Si l’article 2 des conditions générales de vente, intitulé « Frais de scolarité », stipule, d’une part, que « Le montant des frais de scolarité est fixé pour l’année mentionnée sur le dossier d’inscription et peut varier en fonction de l’échéancier de paiement choisi », d’autre part, que « L’étudiant et le répondant financier sont codébiteurs de l’obligation de payer les frais de scolarité », l’association ne rapporte pas la preuve que le dossier d’inscription comportant le montant des frais de scolarité a été porté à la connaissance de M. [W]. Elle ne démontre pas non plus que ce dernier a eu connaissance des conditions générales de vente, dès lors que la mention figurant en page 2 de ces conditions n’est ni signée ni paraphée et que celle portée en gras sur le document d'« identification du répondant financier » est suivie de la signature de M. [W] et de celle de M. [G], et qu’elle est précédée de deux autres mentions, également en gras, se rapportant manifestement à l’engagement de l’étudiant puisque rédigées ainsi qu’il suit : « Je suis informé que mon inscription définitive est conditionnée par le versement de l’acompte […] » et « Je suis également informé qu’en cas d’interruption de ma scolarité en cours d’année en l’absence de justes motifs, les sommes ci-dessus seront aussitôt exigibles en totalité », de sorte que c’est à juste titre que le premier juge a considéré qu’il n’est pas établi que M. [W] a eu connaissance des conditions générales de vente.
Au vu de ce qui précède, il y a lieu de retenir que l’association ne démontre pas que M. [W] s’est valablement engagé à prendre en charge le paiement des frais de scolarité de M. [G] au titre de l’année scolaire 2019-2020.

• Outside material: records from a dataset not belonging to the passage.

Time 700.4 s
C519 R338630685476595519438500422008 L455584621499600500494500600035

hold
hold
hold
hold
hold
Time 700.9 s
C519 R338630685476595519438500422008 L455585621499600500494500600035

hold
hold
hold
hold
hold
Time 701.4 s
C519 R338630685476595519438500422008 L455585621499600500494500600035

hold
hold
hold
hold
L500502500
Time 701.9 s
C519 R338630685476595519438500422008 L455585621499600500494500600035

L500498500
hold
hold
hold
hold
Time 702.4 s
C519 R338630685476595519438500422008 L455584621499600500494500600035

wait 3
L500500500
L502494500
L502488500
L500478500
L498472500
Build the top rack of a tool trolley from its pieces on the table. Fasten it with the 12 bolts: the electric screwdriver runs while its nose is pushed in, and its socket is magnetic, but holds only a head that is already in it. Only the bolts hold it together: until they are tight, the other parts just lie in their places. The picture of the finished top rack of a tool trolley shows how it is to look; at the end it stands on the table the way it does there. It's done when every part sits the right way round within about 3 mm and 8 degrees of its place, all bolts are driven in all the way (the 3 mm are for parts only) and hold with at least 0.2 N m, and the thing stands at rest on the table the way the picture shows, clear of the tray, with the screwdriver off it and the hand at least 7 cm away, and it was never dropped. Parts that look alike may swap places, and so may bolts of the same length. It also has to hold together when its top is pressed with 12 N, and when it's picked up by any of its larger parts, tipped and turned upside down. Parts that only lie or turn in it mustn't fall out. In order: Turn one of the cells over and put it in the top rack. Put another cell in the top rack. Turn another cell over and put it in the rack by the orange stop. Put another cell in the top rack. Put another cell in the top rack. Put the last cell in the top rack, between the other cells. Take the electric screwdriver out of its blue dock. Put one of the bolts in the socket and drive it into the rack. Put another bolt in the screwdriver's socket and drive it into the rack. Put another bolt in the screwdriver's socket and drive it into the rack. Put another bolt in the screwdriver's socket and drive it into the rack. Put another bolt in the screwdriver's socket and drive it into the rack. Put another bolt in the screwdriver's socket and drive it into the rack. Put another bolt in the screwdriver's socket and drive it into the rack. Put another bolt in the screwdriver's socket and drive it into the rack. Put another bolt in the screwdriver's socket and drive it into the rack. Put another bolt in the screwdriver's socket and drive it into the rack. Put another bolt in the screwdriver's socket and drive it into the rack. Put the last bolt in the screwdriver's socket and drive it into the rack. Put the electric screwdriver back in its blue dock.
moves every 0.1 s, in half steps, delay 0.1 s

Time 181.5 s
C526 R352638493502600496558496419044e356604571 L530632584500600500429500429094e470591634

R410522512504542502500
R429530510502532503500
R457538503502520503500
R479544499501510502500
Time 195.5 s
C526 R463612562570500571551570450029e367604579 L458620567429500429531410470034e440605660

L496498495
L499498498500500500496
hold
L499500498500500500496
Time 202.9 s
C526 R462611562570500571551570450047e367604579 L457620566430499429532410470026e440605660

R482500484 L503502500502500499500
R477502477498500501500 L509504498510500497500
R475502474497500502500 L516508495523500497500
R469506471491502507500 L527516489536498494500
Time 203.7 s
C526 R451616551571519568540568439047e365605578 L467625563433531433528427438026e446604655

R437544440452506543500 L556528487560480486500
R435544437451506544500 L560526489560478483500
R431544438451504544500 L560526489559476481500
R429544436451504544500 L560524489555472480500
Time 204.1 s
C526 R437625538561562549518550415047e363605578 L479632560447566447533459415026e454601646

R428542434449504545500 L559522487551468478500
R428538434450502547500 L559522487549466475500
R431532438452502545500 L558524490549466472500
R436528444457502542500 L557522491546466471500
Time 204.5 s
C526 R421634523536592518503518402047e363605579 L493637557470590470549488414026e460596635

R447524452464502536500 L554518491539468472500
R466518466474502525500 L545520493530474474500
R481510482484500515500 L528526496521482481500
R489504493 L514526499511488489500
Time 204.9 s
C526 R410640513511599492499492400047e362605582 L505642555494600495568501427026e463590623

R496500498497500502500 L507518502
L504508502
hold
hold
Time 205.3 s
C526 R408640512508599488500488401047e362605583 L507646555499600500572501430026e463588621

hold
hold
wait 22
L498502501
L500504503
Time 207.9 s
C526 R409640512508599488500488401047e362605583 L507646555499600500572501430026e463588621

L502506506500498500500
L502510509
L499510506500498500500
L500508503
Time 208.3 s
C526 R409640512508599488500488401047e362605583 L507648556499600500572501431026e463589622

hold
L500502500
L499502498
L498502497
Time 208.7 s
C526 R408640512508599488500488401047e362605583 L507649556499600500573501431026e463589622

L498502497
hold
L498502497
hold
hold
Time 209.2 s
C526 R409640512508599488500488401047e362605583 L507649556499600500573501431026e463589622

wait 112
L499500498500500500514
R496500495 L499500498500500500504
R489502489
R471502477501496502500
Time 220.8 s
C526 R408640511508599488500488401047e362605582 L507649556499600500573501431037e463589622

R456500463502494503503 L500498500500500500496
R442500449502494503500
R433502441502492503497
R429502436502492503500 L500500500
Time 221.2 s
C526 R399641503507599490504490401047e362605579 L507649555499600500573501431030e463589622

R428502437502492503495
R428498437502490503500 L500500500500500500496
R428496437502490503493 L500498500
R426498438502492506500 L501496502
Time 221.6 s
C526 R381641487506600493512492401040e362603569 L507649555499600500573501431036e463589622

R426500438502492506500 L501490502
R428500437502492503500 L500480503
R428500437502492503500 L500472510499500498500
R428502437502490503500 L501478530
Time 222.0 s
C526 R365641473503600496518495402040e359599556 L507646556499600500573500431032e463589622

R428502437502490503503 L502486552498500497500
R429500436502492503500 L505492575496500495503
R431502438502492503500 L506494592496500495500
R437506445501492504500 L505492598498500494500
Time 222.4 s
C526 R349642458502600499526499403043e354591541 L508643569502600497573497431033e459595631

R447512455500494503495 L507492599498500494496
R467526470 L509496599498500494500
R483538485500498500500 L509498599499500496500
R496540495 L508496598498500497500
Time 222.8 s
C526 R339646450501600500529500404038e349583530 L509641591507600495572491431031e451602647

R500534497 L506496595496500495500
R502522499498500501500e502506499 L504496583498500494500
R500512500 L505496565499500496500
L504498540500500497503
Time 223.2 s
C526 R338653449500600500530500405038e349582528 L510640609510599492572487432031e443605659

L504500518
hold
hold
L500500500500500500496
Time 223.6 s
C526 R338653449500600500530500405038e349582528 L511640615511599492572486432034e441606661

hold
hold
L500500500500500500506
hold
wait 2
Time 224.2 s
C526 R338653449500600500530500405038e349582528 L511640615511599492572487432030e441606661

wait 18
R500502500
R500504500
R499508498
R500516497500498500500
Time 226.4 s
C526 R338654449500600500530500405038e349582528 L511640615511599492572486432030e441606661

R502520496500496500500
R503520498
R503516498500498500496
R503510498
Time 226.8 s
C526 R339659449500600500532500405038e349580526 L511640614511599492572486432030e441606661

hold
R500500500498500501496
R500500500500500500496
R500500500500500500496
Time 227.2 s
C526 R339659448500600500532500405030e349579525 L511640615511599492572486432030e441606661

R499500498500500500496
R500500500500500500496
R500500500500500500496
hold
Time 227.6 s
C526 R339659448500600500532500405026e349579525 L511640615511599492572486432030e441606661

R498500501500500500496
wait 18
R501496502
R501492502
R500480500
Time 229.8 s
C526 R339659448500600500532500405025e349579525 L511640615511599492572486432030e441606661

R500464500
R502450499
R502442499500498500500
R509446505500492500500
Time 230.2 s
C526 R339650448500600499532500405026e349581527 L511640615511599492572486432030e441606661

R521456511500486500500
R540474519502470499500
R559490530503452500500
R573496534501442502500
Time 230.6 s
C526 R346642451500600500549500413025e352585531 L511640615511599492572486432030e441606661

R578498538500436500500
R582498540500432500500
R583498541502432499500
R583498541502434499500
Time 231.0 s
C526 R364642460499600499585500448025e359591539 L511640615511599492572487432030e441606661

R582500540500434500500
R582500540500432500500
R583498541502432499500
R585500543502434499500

Par conséquent, le jugement est confirmé en ce qu’il a débouté l’association de sa demande de condamnation de M. [W] in solidum avec M. [G].
3. Sur les frais irrépétibles et dépens
Le jugement est également confirmé en ses dispositions relatives aux frais irrépétibles et aux dépens de première instance.
L’association, partie perdante, est condamnée aux dépens d’appel et à payer à M. [W] la somme de 2000 euros sur le fondement de l’article 700 du code de procédure civile.
PAR CES MOTIFS
La cour,
Déclare irrecevable la demande de l'[J] – [J] tendant à la confirmation du jugement en ce qu’il :
— a condamné M. [G] à lui payer la somme de 10 680 euros, outre intérêts au taux légal à compter du 24 décembre 2020,
— l’a condamné aux entiers dépens de l’instance,
— l’a condamné à lui verser la somme de 1000 euros au titre des dispositions de l’article 700 du code de procédure civile,
Pour le surplus, confirme le jugement déféré,
Y ajoutant,
Condamne l'[J] – [J] à payer à M. [J] [W] la somme de 2000 euros sur le fondement de l’article 700 du code de procédure civile,
Condamne l'[J] – [J] aux dépens d’appel.